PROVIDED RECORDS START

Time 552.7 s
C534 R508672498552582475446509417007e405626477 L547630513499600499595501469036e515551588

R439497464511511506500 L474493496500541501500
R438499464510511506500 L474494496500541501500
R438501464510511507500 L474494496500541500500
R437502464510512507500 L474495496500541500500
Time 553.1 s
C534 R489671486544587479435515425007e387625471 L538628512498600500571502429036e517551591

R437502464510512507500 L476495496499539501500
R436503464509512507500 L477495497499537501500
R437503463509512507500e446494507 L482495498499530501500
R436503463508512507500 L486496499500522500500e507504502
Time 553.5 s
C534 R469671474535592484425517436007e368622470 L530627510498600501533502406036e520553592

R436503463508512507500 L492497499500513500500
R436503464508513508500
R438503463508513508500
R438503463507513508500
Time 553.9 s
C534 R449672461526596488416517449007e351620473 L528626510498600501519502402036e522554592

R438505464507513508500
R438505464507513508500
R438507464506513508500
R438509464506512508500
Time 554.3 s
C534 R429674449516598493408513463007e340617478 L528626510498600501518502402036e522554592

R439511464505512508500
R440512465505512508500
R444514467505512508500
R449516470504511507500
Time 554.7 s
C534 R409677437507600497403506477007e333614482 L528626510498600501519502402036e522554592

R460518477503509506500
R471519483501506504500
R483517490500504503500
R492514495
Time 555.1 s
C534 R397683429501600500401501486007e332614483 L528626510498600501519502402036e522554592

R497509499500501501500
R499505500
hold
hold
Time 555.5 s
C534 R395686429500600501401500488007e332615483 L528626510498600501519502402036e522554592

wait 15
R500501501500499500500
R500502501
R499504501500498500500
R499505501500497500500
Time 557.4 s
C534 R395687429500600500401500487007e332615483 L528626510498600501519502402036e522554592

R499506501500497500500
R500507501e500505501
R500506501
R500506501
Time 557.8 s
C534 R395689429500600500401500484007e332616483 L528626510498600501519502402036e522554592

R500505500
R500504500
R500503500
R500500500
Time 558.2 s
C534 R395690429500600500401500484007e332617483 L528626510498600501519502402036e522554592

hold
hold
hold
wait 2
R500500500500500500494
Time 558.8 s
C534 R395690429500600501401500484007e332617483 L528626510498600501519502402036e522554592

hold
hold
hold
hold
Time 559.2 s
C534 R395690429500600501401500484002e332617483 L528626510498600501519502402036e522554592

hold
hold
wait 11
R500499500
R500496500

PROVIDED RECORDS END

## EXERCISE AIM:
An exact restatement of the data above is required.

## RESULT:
Time 552.7 s
C534 R508672498552582475446509417007e405626477 L547630513499600499595501469036e515551588

R439497464511511506500 L474493496500541501500
R438499464510511506500 L474494496500541501500
R438501464510511507500 L474494496500541500500
R437502464510512507500 L474495496500541500500
Time 553.1 s
C534 R489671486544587479435515425007e387625471 L538628512498600500571502429036e517551591

R437502464510512507500 L476495496499539501500
R436503464509512507500 L477495497499537501500
R437503463509512507500e446494507 L482495498499530501500
R436503463508512507500 L486496499500522500500e507504502
Time 553.5 s
C534 R469671474535592484425517436007e368622470 L530627510498600501533502406036e520553592

R436503463508512507500 L492497499500513500500
R436503464508513508500
R438503463508513508500
R438503463507513508500
Time 553.9 s
C534 R449672461526596488416517449007e351620473 L528626510498600501519502402036e522554592

R438505464507513508500
R438505464507513508500
R438507464506513508500
R438509464506512508500
Time 554.3 s
C534 R429674449516598493408513463007e340617478 L528626510498600501518502402036e522554592

R439511464505512508500
R440512465505512508500
R444514467505512508500
R449516470504511507500
Time 554.7 s
C534 R409677437507600497403506477007e333614482 L528626510498600501519502402036e522554592

R460518477503509506500
R471519483501506504500
R483517490500504503500
R492514495
Time 555.1 s
C534 R397683429501600500401501486007e332614483 L528626510498600501519502402036e522554592

R497509499500501501500
R499505500
hold
hold
Time 555.5 s
C534 R395686429500600501401500488007e332615483 L528626510498600501519502402036e522554592

wait 15
R500501501500499500500
R500502501
R499504501500498500500
R499505501500497500500
Time 557.4 s
C534 R395687429500600500401500487007e332615483 L528626510498600501519502402036e522554592

R499506501500497500500
R500507501e500505501
R500506501
R500506501
Time 557.8 s
C534 R395689429500600500401500484007e332616483 L528626510498600501519502402036e522554592

R500505500
R500504500
R500503500
R500500500
Time 558.2 s
C534 R395690429500600500401500484007e332617483 L528626510498600501519502402036e522554592

hold
hold
hold
wait 2
R500500500500500500494
Time 558.8 s
C534 R395690429500600501401500484007e332617483 L528626510498600501519502402036e522554592

hold
hold
hold
hold
Time 559.2 s
C534 R395690429500600501401500484002e332617483 L528626510498600501519502402036e522554592

hold
hold
wait 11
R500499500
R500496500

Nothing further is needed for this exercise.